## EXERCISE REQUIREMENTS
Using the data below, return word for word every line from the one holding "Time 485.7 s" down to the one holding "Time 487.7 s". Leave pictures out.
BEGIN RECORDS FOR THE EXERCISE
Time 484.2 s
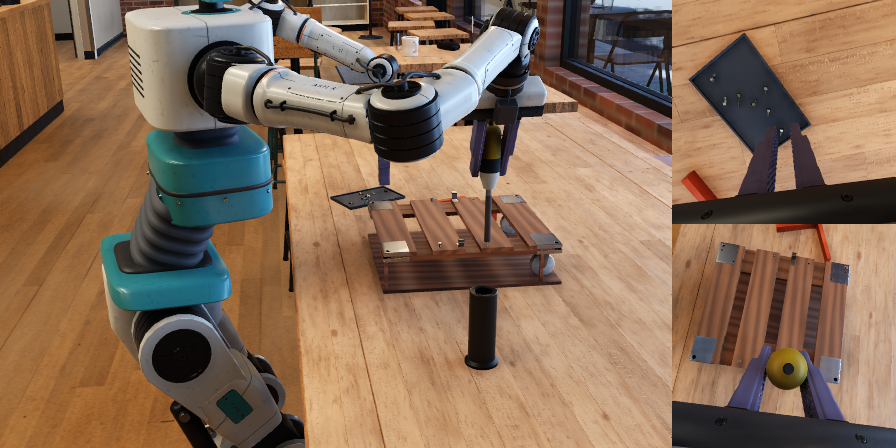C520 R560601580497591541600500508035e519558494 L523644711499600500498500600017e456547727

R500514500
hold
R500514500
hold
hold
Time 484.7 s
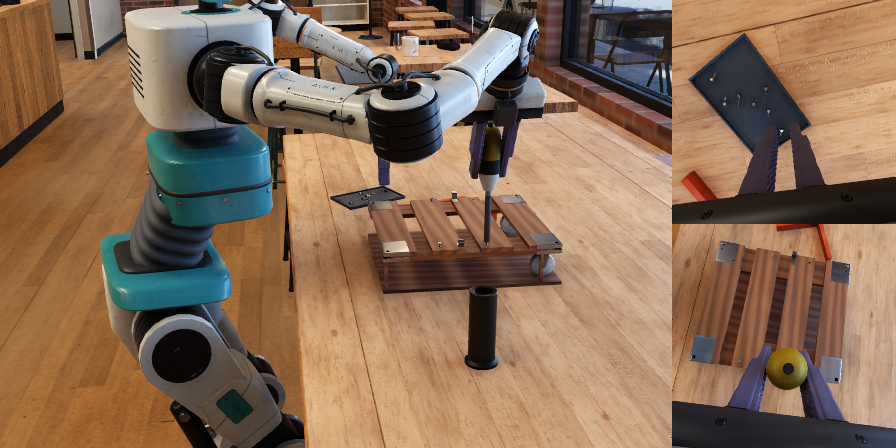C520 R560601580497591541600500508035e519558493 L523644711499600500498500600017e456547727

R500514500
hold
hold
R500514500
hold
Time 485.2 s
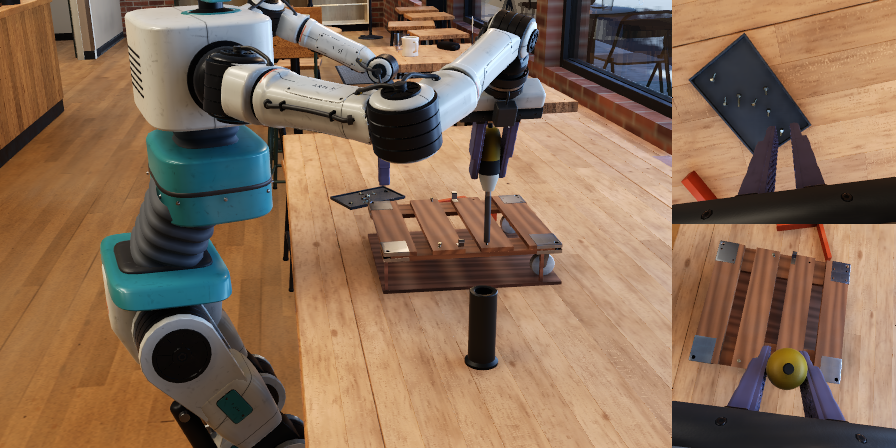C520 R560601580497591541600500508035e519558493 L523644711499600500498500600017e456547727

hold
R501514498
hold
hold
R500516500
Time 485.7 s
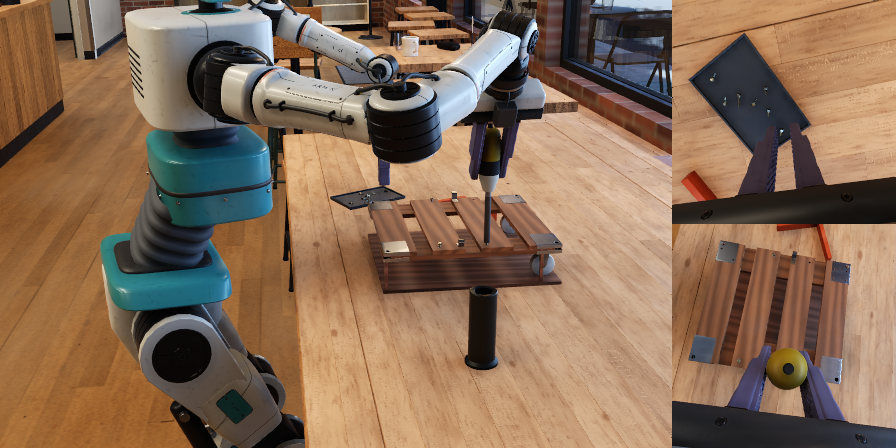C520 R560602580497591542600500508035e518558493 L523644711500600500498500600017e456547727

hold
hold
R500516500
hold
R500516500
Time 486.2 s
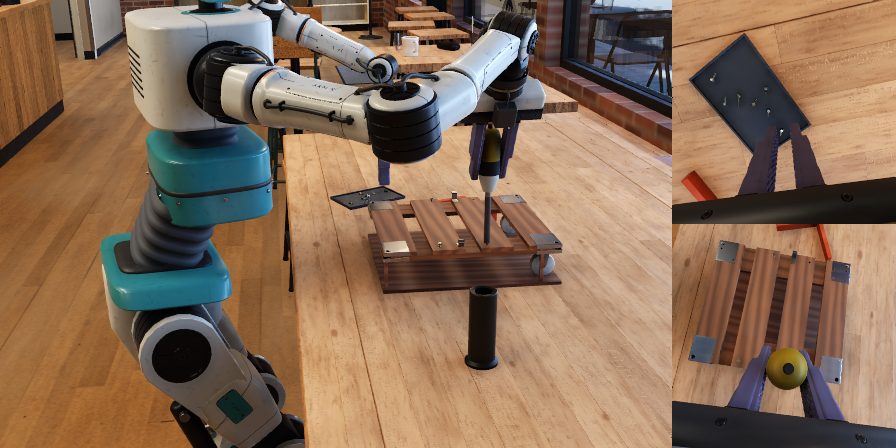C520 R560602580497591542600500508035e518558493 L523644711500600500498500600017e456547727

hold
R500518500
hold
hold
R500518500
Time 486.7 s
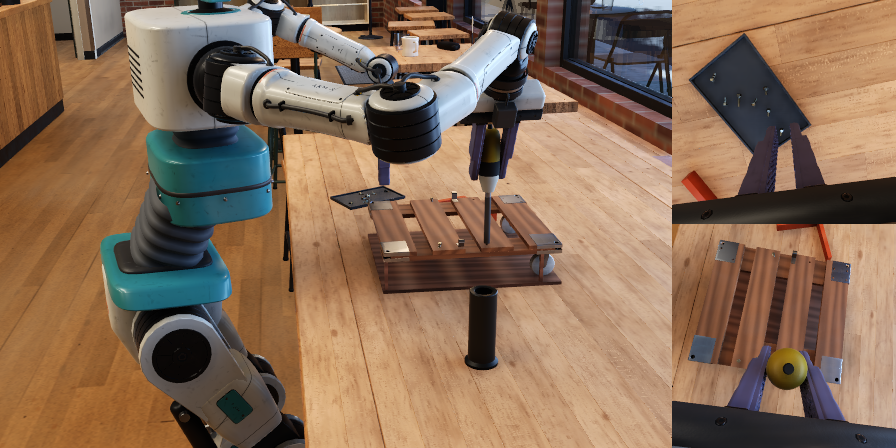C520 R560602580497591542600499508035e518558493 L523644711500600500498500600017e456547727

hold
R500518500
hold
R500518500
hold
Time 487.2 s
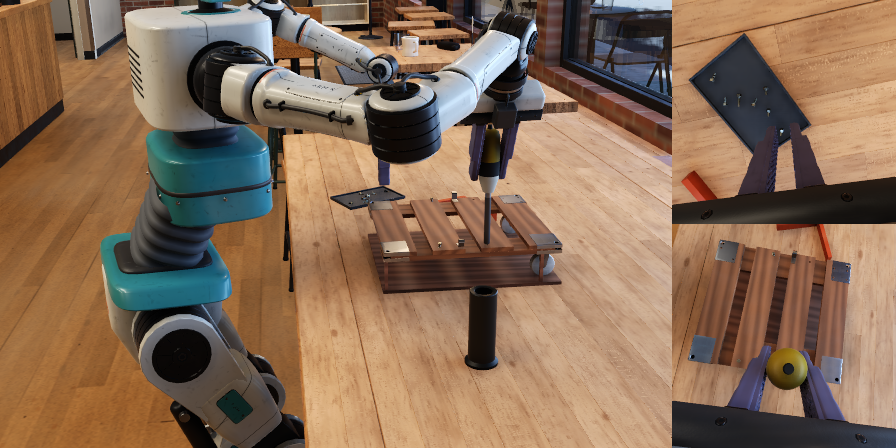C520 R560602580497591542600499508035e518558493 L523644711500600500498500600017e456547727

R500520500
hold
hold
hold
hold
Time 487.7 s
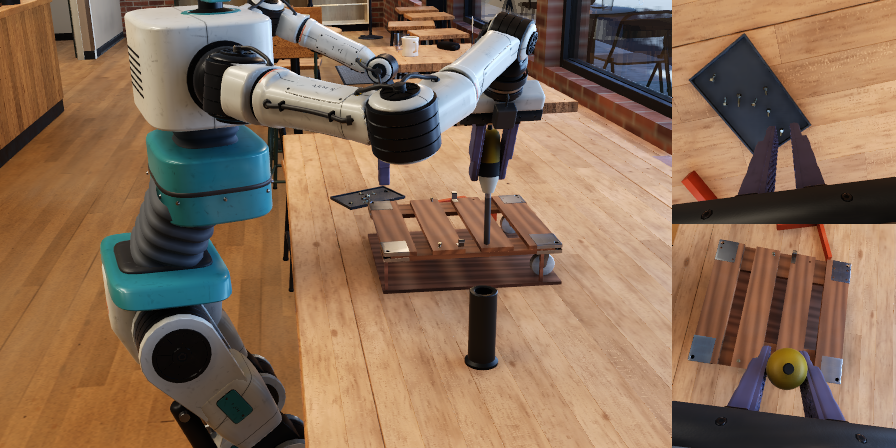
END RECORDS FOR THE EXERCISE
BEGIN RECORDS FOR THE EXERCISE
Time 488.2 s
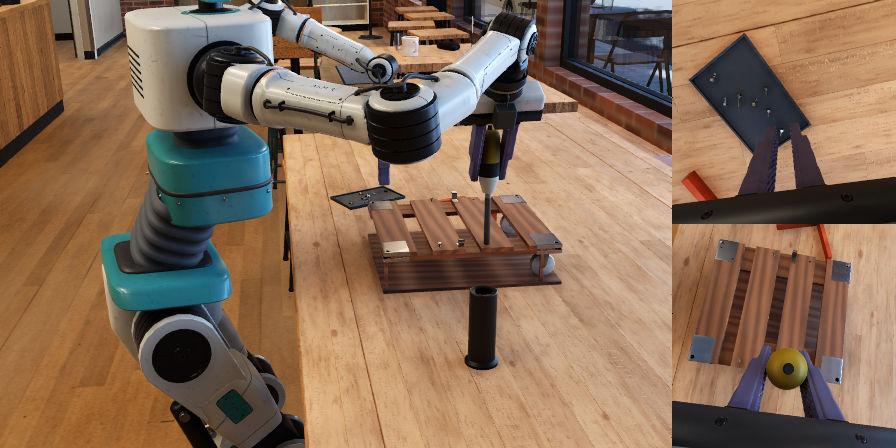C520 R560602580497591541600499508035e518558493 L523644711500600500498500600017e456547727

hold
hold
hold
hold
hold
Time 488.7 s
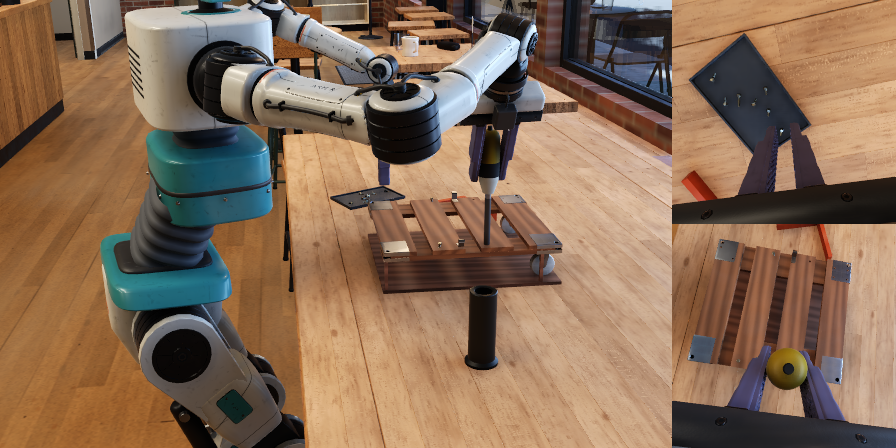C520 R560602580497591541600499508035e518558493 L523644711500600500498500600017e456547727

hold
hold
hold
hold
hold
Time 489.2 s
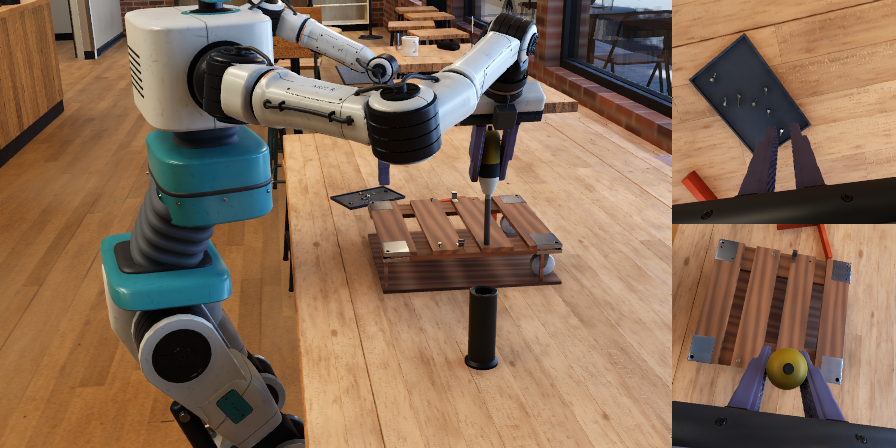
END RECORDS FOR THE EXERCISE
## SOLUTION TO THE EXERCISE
Time 485.7 s
C520 R560602580497591542600500508035e518558493 L523644711500600500498500600017e456547727

hold
hold
R500516500
hold
R500516500
Time 486.2 s
C520 R560602580497591542600500508035e518558493 L523644711500600500498500600017e456547727

hold
R500518500
hold
hold
R500518500
Time 486.7 s
C520 R560602580497591542600499508035e518558493 L523644711500600500498500600017e456547727

hold
R500518500
hold
R500518500
hold
Time 487.2 s
C520 R560602580497591542600499508035e518558493 L523644711500600500498500600017e456547727

R500520500
hold
hold
hold
hold
Time 487.7 s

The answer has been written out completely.